É que um presidente de verdade tem todo o direito de dizer o que lhe dá na real gana, sobre qualquer assunto ou sobre qualquer pessoa, sem que tenha de dar explicações sobre o que disse ou opinou. É um facto consumado porque o presidente disse, está dito e muito bem dito, logo, não se discute.

Mas hoje apeteceu-me falar de dois presidentes de grupos muito especiais e não de presidentes de grupos económicos, filosóficos ou quaisquer outros. E, para não alargar muito o dissertar, vou andar à volta do Chico Assis e do Miguel Maçudo, mais aqueles que assiduamente se lhes juntam nos seus dissertares sempre plenos de qualidade e interesse.

Apesar disso, parece-me que um grupo, se não for um daqueles grupos de alto lá com eles, é um conjunto maior ou menor de especialistas em dizer o que não pensam, ou pensam o que não dizem que, a meu ver, lá vai sempre dar na cepa torta.

Assim sendo, se um grupo é isso, o que é que eu devo pensar de um presidente de um grupo deste tipo?
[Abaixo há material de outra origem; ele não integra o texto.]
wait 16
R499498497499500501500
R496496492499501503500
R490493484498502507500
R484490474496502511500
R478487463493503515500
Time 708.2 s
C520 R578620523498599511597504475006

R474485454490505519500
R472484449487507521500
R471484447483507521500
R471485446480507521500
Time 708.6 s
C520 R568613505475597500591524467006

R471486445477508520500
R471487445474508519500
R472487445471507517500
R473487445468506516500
E o que é que esse presidente poderá dizer ou pensar, quando se pronuncia sobre os assuntos expostos pelos elementos do seu grupo?

Porém, muito mais interessante é quando o presidente do grupo tem de levantar a voz para falar do presidente e do grupo antagónico, constituído por sujeitos com as mesmas características do grupo a que pertence.
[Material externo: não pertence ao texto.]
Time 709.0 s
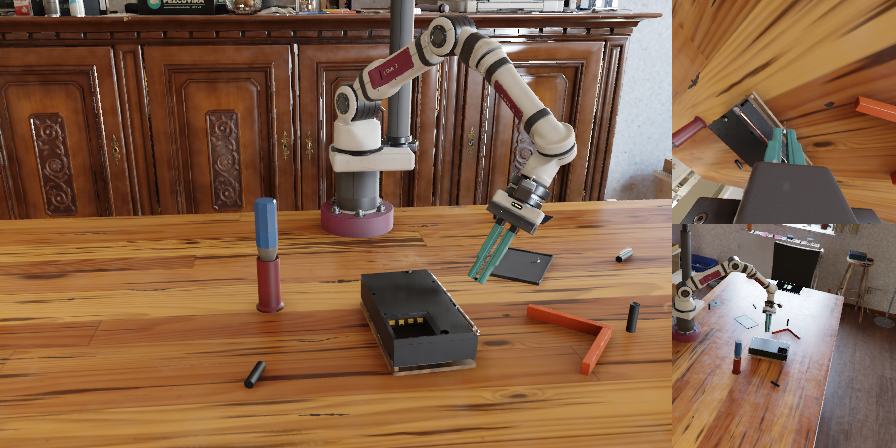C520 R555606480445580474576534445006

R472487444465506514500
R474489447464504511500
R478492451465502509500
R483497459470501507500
Sinceramente, gosto muito de ouvir o Miguel Maçudo, com a sua lógica, ora dobrada, ora desdobrada, nunca dando qualquer hipótese de comparação entre o discurso e o nome, duas coisas completamente diferentes, se atendermos a que o homem nunca é maçudo, logo, maçudo é quem pensa que é apenas o discurso.
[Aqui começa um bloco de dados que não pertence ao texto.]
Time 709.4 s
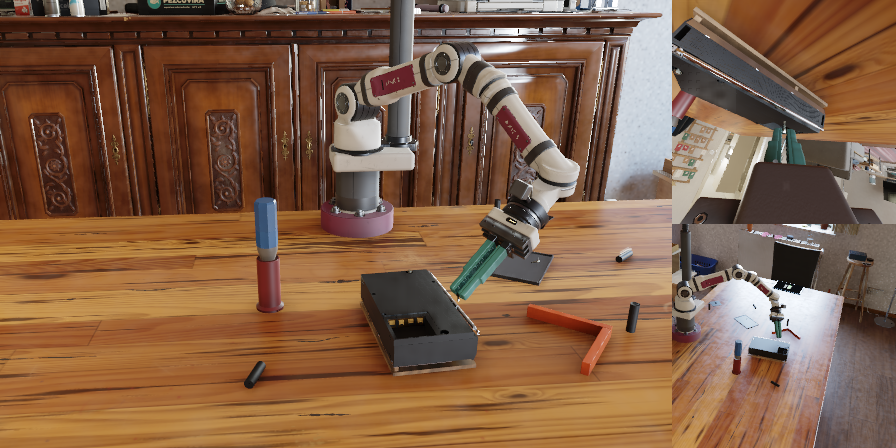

Sinceramente também, gosto do Chico Assis a falar depressa e bem, porque ele diz tudo tão direitinho, que até parece que lhe estão a ditar as palavras de São Bento, via auriculares da próxima geração, ainda secretos, mas já usados em anteriores operações de escuta, como a célebre escuta do governo a outro presidente, que agora não vem ao caso.

Aí estão dois excelentes presidentes de grupos que, apesar de assumirem a toda a hora que não se entendem lá muito bem, entendem perfeitamente os recados recebidos via telejornais que, em informação de última hora, se dá tudo com estando nos conformes.

Entretanto, já nos divertimos bastante com o Miguel Relvados, um perfeito castiço da planície ribatejana, verdejante, com as suas relvas de pastagens fartas e ditos folclóricos de primeira roda, sempre despejados com um sorriso que, só por si, dava para mandar a crise toda, de uma assentada, para os lados do Chico Assis.

O Chico, por seu lado, mostra-nos como o seu camarada Jorge Lacrau, seu supervisor, lhe demonstra que tem toda a razão em não acreditar em Miguéis, além de fazer questão de ler ali, naquela assembleia que já cheira a constituinte do vazio, todo um manual de caça, apesar de ainda estarmos no defeso no que toca a coelhos.

Lembrando-me de como todos eles passam o tempo, agora dou comigo a pensar para que é todo este arrazoado que estive para aqui a matraquear, se eu sei de antemão que isto não passa de conversa fiada.

Sim, conversa fiada a minha, mas por culpa deles, que não são capazes de estar calados, quando não têm nada de jeito para dizer.